Background The RCOG guideline on the management of stillbirth recommends a variety of investigations to identify potential causes including: post-mortem (PM), placental histopathology and blood tests. There is little data regarding the detection rates of these investigations and this strategy has significant cost implications, we estimate that the complete investigations cost £1283 per case, giving a national annual cost of ∼£5.2M. We aimed to determine which investigations are done after stillbirth and which are most cost-effective.
Methods All stillbirths between October 2009 and December 2010 were reviewed (n=44). We determined which investigations were undertaken and whether they provided information which changed or supported the diagnosis of conditions linked to stillbirth. Cost effectiveness was calculated as cost/number of cases diagnosed.

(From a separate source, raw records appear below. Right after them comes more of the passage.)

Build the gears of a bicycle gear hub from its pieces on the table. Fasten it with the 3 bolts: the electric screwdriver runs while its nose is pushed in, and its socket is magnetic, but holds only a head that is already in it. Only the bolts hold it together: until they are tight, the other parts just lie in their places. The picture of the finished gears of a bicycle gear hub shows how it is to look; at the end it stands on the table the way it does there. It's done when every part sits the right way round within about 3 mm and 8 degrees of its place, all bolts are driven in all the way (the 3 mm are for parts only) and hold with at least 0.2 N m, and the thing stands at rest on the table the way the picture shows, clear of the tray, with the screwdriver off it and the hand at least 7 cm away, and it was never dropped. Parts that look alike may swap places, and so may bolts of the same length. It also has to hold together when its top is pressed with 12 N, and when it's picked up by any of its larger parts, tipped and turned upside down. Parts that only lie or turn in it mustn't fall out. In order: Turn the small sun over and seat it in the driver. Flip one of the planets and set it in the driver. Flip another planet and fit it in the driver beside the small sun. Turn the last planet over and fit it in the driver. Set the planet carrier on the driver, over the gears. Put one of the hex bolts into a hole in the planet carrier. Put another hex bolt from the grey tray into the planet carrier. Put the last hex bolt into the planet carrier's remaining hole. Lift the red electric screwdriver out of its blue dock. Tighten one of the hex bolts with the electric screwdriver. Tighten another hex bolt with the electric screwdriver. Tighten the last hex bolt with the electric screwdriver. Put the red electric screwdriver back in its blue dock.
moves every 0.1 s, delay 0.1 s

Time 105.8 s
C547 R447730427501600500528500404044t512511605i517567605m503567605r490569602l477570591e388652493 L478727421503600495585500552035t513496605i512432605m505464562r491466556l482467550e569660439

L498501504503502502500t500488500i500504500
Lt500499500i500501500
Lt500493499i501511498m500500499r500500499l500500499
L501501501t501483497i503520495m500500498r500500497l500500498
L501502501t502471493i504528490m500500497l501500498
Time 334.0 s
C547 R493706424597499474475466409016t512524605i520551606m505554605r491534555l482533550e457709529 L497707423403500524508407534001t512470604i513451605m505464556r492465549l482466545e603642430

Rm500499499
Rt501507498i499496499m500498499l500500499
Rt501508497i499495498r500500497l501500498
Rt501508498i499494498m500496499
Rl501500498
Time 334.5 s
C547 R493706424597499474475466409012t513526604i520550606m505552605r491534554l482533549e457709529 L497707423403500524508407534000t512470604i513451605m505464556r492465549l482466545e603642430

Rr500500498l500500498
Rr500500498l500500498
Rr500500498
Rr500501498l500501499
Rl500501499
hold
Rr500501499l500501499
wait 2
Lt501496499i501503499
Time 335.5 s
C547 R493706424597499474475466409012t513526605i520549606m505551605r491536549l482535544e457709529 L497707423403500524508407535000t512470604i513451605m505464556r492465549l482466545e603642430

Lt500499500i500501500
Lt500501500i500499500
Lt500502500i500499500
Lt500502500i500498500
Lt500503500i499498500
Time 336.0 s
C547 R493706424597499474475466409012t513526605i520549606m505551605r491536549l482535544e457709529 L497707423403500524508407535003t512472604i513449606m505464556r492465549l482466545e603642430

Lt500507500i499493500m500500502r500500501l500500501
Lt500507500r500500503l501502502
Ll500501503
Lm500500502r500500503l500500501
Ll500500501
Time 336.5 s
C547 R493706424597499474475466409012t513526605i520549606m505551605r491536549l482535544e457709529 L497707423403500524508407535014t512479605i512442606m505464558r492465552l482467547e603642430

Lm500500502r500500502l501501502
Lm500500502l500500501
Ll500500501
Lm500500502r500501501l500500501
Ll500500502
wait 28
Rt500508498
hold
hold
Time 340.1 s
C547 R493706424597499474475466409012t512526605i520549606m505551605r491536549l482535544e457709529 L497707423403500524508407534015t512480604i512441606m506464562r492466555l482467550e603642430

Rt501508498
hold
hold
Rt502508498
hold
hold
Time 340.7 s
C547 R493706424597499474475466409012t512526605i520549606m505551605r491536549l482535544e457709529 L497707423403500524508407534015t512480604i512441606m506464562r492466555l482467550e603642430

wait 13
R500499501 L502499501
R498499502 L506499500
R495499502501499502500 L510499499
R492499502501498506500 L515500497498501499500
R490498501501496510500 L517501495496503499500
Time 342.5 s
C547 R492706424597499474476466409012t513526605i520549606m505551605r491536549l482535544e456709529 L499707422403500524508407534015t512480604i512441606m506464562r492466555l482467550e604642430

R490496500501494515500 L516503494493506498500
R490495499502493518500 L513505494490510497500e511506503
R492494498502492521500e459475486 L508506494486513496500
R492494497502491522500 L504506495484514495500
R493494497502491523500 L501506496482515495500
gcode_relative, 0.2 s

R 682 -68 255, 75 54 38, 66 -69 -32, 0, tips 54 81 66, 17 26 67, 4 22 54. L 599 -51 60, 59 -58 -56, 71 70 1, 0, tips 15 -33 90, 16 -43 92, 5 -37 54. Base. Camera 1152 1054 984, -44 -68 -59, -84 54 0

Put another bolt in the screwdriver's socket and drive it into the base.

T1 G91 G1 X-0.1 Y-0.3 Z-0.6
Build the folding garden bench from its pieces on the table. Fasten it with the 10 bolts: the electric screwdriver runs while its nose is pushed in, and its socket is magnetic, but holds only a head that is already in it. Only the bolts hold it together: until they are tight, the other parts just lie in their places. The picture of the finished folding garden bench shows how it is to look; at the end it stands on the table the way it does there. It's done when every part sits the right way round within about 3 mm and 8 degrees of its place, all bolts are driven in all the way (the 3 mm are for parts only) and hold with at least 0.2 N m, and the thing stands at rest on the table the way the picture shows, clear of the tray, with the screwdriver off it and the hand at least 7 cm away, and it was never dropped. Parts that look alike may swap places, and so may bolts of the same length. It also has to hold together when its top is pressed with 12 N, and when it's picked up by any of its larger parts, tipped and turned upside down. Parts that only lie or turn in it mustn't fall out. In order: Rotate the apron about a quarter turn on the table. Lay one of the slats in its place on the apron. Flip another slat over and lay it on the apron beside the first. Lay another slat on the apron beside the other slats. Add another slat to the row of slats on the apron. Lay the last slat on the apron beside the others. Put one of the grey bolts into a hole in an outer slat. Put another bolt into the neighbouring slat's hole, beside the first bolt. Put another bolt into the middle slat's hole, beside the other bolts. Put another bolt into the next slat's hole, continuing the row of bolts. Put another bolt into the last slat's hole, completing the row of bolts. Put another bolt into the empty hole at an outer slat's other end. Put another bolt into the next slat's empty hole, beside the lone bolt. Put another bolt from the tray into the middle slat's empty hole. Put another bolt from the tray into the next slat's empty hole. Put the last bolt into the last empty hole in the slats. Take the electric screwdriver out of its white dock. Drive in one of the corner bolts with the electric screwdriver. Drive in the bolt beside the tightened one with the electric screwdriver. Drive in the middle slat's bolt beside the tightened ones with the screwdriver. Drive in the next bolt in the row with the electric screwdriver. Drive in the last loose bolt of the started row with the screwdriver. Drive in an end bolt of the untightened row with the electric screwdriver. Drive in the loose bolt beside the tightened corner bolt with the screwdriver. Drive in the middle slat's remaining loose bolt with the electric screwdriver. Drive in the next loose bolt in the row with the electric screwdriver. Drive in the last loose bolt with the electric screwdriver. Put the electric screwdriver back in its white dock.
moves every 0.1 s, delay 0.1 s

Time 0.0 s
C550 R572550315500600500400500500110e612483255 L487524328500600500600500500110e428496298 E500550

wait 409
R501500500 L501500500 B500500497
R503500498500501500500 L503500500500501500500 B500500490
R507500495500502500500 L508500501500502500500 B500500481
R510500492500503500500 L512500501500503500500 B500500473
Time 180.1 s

Results The uptake of investigations was: PM (36%), placental histology (80%), HbA1c (36%), bile acids (20%), pre-eclampsia screen (34%), thrombophilia screen (66%) and cytogenetics (30%). No patients had a complete set of investigations despite the presence of a guideline. The cost per information obtained was greatest for cytogenetics (£3069) and least for bile acids (£45). Placental histology was more cost effective than PM (£102 vs £1733).
Conclusions The presence of a clear guideline does not guarantee complete investigation of cases of stillbirth. Although this data is preliminary, it suggests that some investigations (placental histology and serum biochemistry) may be more cost effective than others, which may be selected for specific circumstances. Large scale studies involving health economics are needed to determine which investigations are most appropriate after stillbirth.